You work at night, and you know very well that women who work at night shouldn’t go jogging in the dark because of the potential some sort of assault. You know it happens. You hear about it as much as the next young woman does. You remember its threatening presence during your college years, when you used to brave the nights and jog in spite of your mother’s warnings. There it was—lurking behind bushes and down dimly lit streets. But you can’t get grabbed in a middle-class neighborhood during the day, at noon or two pm, that’s a civilized hour. So you jog during those safe hours and are subjected to male gazes and shout-outs. You’ve gotten used to it, though. And you don’t think it’s so bad, because, whether you admit to them or not, you have your own fantasies.

After your jog today, you return home to your second-story flat, sweat making everything stick. You strip down to your sports bra and a pair of boxers. You’ve got a few hours before work. You use a small paring knife to slice up a lemon that you drop into a glass of rum and ice, giving it a stir. You head to your balcony to relax, because you’ve spotted something through the window across the street—a group of roofers on the neighboring pyramidal rooftop. One straddles the peak, another wipes his face in his shirt, exposing his abs.

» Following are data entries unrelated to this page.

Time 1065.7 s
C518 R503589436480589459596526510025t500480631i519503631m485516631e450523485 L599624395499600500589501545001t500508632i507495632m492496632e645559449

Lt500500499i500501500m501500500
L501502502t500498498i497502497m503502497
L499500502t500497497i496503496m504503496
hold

You go out, sun on your belly, the breeze dries up your perspiration. You sit on your porch chair and stare, oversized black sunglasses shading your eyes, lemonade cooling your lips. You hear a single, forceful whistle, you see it pushing through pointed lips. Then the whole bunch of them whistles, sounding like wind-up toys.

The rum feels warm inside you. You think of shouting something like, “Fuck off. I live here.” But instead, you slouch in your chair, feet propped on the railing, and you stare through your sunglasses. Their whistles fade out, and you just keep on staring.

You learn their bodies, their surging muscles. They are machines—climbing, pounding, pulling, sweating, busting—and they are yours for the next two hours before you leave for work. You taste your beverage, licking the side of your glass, your tongue running up their chests to their nipples. Nine pairs of nipples in a row for you to lick, pinch, bite. For you to bite right off and chew the rubbery flesh. And muscles for you to squeeze so hard, their arms and legs crumble in your hands. And cocks, of course. Nine hard cocks lined up before you. They’re there, servant cocks, for you to stroke, suck, sit on. What you want is to challenge them, test if these men can keep them hard in the bare sun, balancing on the tiles.

It’s hard to fuck on a rooftop, you’re sure of it, but you’ll try. Another lemonade or two and you’ll try anything. You’ll fetch the paring knife, march across the street, and climb right up that ladder to the third story rooftop, knife clenched between your teeth. You’ll say, “Hey boys!” And you’ll fuck them all, one after the other. Commit a couple daytime rapes. For the pathetic ones who whine, who become nervous and can’t come, can’t even stay hard, you’ll put that little knife to use, the perfect tool for such intricate work, slicing, peeling. The shock stuns them so they can’t move. Mouths hanging open like loose pockets, it almost seems like they want it. You’ll collect their cocks, put them in a sack over your shoulder and say, “Catch ya later, boys! ¡Chaito!” Then, you’ll climb down the ladder, leaving them stunned, forever humiliated. No one will believe them. At home, you’ll pull out each severed cock, put them on display to marvel at your power. They’re not so threatening now, detached, loose skin, empty of intention. And you’ll win with your flaccid cocks. You’ll gather them up, lock them in your freezer. And you’ll wait, however long it takes, for them all to melt away.

From your porch, you stand, sip your lemonade, then give a crisp whistle for the roofers before heading inside to get ready for work.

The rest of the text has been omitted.